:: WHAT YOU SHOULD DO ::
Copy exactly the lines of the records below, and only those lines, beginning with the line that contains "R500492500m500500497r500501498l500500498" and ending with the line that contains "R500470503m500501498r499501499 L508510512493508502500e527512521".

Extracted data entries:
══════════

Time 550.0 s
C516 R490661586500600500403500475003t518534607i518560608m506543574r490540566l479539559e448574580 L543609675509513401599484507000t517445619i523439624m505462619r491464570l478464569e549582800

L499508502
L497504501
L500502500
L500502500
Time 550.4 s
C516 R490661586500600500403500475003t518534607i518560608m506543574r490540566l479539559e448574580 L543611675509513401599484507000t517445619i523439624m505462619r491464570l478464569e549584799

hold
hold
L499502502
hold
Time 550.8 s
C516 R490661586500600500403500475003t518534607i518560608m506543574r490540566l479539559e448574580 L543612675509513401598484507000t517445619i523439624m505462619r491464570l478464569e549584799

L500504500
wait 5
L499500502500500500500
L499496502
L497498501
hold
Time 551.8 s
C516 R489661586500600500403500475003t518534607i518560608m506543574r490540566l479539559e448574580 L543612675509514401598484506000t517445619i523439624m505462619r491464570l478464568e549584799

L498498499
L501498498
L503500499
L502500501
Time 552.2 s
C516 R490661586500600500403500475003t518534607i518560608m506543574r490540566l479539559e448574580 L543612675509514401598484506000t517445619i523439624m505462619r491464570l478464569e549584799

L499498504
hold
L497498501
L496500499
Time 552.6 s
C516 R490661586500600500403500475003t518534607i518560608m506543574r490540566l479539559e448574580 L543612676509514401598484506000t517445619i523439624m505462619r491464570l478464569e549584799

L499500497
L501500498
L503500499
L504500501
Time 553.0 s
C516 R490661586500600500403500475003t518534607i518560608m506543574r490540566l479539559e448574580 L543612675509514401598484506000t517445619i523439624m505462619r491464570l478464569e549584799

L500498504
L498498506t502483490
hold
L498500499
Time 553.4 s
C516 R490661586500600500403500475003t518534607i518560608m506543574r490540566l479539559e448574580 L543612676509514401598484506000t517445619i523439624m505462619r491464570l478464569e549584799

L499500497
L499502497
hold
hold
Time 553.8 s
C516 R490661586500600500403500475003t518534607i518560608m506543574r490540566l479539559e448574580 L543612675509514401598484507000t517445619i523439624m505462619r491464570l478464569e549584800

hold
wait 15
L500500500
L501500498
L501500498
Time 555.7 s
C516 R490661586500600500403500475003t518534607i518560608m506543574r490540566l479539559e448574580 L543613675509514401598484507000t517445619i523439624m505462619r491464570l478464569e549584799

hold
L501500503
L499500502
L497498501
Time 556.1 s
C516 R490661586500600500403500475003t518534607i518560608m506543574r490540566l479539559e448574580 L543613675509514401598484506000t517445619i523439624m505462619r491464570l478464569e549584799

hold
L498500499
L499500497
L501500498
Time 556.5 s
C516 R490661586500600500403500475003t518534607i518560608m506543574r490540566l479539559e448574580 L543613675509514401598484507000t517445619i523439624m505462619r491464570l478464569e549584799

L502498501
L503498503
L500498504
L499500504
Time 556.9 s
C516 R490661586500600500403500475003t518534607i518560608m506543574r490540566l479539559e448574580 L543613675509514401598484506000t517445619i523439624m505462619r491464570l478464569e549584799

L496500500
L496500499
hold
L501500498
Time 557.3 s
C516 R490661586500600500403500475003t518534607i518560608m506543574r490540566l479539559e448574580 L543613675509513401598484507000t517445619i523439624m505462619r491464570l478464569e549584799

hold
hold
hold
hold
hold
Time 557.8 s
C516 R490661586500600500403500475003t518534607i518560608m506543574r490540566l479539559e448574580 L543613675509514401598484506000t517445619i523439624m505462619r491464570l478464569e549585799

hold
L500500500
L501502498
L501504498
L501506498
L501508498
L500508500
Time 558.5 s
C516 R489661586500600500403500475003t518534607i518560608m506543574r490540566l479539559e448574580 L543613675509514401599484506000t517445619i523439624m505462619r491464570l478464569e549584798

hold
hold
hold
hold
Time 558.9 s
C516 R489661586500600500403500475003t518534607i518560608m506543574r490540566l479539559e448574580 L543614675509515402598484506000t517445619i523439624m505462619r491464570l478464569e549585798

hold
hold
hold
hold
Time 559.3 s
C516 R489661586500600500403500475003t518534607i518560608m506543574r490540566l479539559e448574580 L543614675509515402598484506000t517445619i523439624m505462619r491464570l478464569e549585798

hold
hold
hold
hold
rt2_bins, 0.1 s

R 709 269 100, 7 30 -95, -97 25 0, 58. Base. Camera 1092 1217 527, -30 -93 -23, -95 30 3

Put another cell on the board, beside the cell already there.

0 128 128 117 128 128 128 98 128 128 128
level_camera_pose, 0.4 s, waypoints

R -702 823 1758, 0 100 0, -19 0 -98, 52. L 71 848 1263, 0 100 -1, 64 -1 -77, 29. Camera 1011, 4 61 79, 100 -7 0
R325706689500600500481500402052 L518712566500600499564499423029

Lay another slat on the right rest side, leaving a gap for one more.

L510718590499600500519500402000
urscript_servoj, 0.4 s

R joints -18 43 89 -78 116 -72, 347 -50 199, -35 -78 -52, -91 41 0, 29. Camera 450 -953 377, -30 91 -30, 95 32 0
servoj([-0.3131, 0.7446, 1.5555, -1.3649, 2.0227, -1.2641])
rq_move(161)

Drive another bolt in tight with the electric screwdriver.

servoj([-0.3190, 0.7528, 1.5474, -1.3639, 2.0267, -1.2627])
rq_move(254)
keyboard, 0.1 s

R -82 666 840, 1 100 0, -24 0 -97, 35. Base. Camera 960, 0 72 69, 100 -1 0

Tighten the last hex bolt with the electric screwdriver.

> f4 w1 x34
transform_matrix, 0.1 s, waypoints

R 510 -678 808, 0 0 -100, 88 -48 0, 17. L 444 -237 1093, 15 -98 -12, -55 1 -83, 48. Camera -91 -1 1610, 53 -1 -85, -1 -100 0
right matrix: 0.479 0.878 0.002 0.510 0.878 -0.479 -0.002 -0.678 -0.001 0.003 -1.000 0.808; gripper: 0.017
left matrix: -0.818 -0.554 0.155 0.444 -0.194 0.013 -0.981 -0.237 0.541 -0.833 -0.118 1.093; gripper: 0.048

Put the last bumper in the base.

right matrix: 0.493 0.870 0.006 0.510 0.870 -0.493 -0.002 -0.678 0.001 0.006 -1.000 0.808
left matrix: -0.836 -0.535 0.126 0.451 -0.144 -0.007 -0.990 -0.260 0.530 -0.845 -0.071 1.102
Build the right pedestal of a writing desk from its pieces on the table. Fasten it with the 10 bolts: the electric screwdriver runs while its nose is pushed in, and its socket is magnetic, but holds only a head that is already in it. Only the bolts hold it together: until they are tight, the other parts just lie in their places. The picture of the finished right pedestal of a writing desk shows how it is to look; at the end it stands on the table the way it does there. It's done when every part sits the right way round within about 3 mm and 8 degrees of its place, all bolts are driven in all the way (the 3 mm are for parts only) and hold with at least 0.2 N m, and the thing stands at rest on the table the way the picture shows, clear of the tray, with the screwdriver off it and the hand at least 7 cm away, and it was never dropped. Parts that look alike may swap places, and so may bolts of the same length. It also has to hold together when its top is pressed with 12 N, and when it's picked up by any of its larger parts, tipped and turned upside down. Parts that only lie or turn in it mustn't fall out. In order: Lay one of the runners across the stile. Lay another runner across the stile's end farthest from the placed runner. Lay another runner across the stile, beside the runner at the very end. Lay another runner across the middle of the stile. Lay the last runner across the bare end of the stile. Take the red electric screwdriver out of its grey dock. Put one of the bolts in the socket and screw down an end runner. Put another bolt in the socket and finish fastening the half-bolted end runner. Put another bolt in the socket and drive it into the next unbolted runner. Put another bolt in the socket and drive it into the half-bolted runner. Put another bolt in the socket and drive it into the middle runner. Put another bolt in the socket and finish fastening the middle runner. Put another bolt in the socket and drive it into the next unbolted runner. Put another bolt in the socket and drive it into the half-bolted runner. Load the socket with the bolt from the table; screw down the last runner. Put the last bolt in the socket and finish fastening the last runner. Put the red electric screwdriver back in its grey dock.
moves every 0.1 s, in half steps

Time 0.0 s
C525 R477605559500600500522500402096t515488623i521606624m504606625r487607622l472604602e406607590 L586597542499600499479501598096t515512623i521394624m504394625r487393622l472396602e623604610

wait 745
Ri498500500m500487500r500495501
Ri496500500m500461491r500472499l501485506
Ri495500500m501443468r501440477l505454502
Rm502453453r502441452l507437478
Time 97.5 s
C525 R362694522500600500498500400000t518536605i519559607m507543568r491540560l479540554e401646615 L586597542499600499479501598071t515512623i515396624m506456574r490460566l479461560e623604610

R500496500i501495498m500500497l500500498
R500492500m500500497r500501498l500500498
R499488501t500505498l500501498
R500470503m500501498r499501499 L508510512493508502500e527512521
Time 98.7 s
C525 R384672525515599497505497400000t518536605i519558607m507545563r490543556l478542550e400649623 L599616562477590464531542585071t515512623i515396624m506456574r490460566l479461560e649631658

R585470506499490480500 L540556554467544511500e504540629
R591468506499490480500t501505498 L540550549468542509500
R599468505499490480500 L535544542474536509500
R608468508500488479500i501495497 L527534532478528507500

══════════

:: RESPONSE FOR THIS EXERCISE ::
R500492500m500500497r500501498l500500498
R499488501t500505498l500501498
R500470503m500501498r499501499 L508510512493508502500e527512521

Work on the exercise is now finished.